Number of Letters:
- LEN: This is simply the number of letters within the string.
Frequency of Orthographic Form:
- FREQ: Frequency is a measure of how often a wordform is encountered
in 1,000,000 presentations of text. It is based on the raw
frequency of the string in the modified CELEX database (see the
main page), and converted to frequency per million. If a string
has a frequency of 0, then it is not in the CELEX database.
Orthographic Neighborhood Statistics (Coltheart's N):
- Orth: This is the number of orthographic neighbors that a string has. An orthographic neighbor is defined as a word of the same length that differs from the original string by only one letter. For example, given the word 'cat', the words 'bat', 'fat', 'mat', 'cab', etc. are considered orthographic neighbors.
- Orth_F: This is the averaged frequency (per million) of the orthographic neighbors.
Constrained Unigram Statistics:
- N1_F: This is the averaged frequency (per million) of the constrained unigrams for the wordform. A constrained unigram is defined as a specific letter in a specific position, in a specific length of word. That is, the 'c' in 'cat' is considered the same 'c' as in 'cot', but not in 'act', or 'catch'.
- N1_C: This is a count of the number of wordforms that share the same constrained unigrams (analogous to a Coltheart N measure).
Constrained Bigram Statistics:
- N2_F: This is the averaged frequency (per
million) of the constrained bigrams for the wordform. A constrained
bigram is defined as a specific two letter combination (bigram) in a
specific position, in a specific length of word.
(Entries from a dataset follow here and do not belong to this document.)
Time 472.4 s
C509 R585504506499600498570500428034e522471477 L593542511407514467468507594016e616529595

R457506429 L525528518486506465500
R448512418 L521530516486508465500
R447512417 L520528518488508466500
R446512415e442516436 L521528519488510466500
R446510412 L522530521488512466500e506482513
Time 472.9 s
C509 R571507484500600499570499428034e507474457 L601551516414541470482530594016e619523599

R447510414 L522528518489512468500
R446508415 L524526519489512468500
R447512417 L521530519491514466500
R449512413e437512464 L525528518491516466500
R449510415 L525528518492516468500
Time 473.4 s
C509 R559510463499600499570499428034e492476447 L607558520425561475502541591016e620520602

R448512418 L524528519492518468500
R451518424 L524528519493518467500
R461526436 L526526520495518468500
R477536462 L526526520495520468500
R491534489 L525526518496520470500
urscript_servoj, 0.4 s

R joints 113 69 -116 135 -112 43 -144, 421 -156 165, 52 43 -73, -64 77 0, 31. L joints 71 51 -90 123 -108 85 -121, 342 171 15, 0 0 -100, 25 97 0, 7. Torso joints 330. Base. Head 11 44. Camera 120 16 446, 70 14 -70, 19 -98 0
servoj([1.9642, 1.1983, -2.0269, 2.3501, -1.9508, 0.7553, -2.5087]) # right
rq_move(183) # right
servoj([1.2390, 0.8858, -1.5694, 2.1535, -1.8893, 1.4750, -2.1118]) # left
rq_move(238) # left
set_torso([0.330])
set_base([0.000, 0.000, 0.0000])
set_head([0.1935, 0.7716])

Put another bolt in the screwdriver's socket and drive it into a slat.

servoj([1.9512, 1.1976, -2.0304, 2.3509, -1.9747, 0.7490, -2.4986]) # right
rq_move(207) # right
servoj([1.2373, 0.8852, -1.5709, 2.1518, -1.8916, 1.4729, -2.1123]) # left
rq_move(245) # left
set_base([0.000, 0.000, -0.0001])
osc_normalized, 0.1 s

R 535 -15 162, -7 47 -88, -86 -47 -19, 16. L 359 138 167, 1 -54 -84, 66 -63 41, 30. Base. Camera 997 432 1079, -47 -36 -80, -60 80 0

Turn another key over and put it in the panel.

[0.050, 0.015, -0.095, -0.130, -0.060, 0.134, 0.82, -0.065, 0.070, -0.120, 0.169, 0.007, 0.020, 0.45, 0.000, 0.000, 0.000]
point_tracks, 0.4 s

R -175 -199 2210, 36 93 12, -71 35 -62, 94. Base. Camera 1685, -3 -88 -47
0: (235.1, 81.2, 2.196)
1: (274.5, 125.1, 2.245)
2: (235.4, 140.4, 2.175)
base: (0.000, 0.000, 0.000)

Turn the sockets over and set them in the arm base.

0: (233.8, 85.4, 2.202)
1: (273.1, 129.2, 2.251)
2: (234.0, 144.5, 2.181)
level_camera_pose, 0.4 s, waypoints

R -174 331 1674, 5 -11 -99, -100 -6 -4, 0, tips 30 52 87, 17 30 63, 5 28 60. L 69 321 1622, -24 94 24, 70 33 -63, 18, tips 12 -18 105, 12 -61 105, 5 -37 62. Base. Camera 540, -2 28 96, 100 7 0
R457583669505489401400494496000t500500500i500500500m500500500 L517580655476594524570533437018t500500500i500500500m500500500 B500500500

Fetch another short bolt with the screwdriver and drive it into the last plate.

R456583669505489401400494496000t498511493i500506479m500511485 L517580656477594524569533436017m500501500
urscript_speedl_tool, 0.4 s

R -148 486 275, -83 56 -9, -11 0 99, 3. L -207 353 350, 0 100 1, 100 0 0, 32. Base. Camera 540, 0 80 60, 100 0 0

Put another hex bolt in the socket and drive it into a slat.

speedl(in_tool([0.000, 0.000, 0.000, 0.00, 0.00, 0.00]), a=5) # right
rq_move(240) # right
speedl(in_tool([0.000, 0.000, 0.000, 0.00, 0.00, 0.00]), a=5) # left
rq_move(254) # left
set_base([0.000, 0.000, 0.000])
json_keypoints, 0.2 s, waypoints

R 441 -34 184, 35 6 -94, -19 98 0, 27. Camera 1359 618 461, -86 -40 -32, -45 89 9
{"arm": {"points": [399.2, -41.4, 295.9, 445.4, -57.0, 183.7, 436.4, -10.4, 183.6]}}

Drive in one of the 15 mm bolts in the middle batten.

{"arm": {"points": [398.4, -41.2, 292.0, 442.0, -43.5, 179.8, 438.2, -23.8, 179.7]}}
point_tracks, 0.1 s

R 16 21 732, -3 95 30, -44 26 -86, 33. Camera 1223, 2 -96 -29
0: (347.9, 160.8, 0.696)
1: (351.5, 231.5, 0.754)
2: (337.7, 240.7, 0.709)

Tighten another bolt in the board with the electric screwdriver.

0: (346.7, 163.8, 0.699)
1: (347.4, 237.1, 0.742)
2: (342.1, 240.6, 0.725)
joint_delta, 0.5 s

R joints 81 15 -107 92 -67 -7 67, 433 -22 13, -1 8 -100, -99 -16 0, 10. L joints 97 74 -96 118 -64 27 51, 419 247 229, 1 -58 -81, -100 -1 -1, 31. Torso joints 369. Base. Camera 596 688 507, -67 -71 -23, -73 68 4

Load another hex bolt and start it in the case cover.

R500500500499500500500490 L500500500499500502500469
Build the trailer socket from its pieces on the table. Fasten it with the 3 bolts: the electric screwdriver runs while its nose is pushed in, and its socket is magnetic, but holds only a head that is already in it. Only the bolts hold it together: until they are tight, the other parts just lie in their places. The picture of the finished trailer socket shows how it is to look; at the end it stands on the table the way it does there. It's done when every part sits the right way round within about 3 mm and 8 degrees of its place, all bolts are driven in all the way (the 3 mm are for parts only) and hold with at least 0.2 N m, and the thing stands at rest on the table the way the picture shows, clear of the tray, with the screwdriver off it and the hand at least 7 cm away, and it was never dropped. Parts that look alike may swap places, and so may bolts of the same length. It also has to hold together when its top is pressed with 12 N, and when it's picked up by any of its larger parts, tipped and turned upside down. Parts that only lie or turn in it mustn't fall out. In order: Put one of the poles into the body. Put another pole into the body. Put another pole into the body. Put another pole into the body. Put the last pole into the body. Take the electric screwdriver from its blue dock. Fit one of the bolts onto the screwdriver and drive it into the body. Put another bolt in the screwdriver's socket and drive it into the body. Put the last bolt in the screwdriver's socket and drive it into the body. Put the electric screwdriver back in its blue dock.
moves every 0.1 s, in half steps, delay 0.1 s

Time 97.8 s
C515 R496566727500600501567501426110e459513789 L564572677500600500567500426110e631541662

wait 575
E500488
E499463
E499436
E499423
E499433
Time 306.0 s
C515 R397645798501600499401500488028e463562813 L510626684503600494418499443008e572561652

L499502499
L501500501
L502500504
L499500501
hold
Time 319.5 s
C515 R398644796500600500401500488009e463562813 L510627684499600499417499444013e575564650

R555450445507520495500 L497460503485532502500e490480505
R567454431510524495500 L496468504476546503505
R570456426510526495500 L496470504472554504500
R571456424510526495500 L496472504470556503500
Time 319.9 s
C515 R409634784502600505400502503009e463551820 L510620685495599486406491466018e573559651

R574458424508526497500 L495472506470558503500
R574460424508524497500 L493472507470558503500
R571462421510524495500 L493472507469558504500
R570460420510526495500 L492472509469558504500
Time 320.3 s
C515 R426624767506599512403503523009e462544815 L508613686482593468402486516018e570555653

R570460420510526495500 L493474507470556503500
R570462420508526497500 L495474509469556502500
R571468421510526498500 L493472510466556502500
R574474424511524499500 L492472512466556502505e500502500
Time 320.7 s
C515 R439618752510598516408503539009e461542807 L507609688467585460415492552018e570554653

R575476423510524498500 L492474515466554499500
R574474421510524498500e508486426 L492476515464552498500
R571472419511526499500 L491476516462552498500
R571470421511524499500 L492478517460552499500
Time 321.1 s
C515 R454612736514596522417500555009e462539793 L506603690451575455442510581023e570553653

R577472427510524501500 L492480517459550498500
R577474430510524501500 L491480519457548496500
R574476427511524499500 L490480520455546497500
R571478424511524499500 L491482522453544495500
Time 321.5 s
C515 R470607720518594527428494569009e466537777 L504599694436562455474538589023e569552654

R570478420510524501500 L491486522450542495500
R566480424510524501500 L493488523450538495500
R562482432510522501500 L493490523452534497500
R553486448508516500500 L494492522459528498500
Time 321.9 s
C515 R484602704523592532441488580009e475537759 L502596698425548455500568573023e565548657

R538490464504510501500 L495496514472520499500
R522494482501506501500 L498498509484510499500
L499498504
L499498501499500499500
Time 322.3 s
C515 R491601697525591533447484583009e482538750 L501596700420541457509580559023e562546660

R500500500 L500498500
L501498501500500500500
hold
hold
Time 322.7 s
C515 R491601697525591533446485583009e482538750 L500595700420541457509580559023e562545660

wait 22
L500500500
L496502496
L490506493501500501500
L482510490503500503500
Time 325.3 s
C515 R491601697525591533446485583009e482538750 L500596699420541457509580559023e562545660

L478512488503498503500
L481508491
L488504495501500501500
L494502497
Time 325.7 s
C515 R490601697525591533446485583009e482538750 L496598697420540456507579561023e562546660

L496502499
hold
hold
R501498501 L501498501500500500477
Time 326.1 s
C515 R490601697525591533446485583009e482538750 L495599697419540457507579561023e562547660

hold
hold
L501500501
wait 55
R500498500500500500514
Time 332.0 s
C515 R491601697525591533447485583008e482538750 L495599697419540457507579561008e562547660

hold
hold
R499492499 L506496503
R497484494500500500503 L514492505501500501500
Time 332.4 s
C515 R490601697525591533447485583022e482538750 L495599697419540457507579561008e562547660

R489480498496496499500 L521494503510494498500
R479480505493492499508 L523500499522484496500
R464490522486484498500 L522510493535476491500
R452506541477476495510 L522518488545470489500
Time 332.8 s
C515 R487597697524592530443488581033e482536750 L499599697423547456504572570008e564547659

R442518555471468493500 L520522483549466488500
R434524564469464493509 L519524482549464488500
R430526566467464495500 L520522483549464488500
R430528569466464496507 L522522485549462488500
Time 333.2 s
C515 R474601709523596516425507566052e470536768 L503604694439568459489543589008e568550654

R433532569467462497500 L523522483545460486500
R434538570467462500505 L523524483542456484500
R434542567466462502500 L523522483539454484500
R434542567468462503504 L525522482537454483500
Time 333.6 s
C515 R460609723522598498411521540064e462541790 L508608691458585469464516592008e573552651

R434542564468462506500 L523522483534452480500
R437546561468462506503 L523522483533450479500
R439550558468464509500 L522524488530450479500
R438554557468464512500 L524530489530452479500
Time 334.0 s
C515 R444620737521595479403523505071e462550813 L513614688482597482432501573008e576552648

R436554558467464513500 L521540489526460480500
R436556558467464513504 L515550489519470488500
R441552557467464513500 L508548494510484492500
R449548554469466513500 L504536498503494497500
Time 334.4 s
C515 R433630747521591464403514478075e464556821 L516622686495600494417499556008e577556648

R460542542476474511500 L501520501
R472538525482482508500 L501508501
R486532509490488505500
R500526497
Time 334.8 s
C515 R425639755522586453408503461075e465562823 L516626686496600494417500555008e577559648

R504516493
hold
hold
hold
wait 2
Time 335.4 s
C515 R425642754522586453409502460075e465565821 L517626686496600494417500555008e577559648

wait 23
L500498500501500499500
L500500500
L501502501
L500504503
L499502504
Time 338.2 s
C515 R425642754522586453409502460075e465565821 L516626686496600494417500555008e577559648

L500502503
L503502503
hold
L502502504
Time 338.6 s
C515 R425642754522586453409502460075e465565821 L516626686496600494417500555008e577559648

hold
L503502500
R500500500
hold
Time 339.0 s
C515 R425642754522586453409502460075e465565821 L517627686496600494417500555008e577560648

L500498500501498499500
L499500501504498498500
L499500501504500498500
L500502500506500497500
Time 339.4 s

That is, the 'ca' in
'cat' is considered the same 'ca' as in 'can', but not in 'act' ('ac'
is different than 'ca'), or 'catch'. Note that single letters do not
have bigram statistics, and therefore are listed as NA for this measure.
- N2_C:
This is a count of the number of wordforms that share the same constrained bigrams
(analogous to a Coltheart N measure).
Constrained Trigram Statistics:
- N3_F: This is the averaged frequency (per
million) of the constrained trigrams for the wordform. A constrained
trigram is defined as a specific three letter combination (trigram) in a
specific position, in a specific length of word. That is, the 'sta' in
'stage' is considered the same 'sta' as in 'staff', but is different from the trigram in 'stay' . Note that single letters and two
letter stings do not have trigram statistics, and therefore are listed
as NA for this measure.
- N3_C: This is a count of the number of wordforms
that share the same constrained trigrams (analogous to a Coltheart N measure).
Unconstrained Unigram Statistics:
- UN1_F: This is the averaged frequency (per million) of the unconstrained unigrams for the wordform. An unconstrained unigram is defined as a specific letter within a word, regardless of its position, or the wordlength.
- UN1_C: This is a count of the number of wordforms that share the same unigrams (analogous to a Coltheart N measure).
Unconstrained Bigram Statistics:
- UN2_F: This is the averaged frequency (per
million) of the constrained bigrams for the wordform. An unconstrained
bigram is defined as a specific two letter combination (bigram) within
a word, regardless of its position, or the wordlength. For example,
the 'ba' in 'bat' is considered the same as the 'ba' in 'tabasco'.
Note that single letters do not have bigram statistics, and therefore
are listed as NA for this measure.
- UN2_C:
This is a count of the number of wordforms that share the same bigrams
(analogous to a Coltheart N measure).
Unconstrained Trigram Statistics:
- UN3_F: This is the averaged frequency (per
million) of the constrained trigrams for the wordform. An
unconstrained trigram is defined as a specific three letter
combination (trigram) within a word, regardless of its position, or the
wordlength. For example, the trigram 'sta' in 'stand' is considered the same as the trigram 'sta' in 'standard' and in 'estate'. Note that single letters and two letter stings do not
have trigram statistics, and therefore are listed as NA for this
measure.
- UN3_C: This is a count of the number of wordforms
that share the same trigrams (analogous to a Coltheart N measure).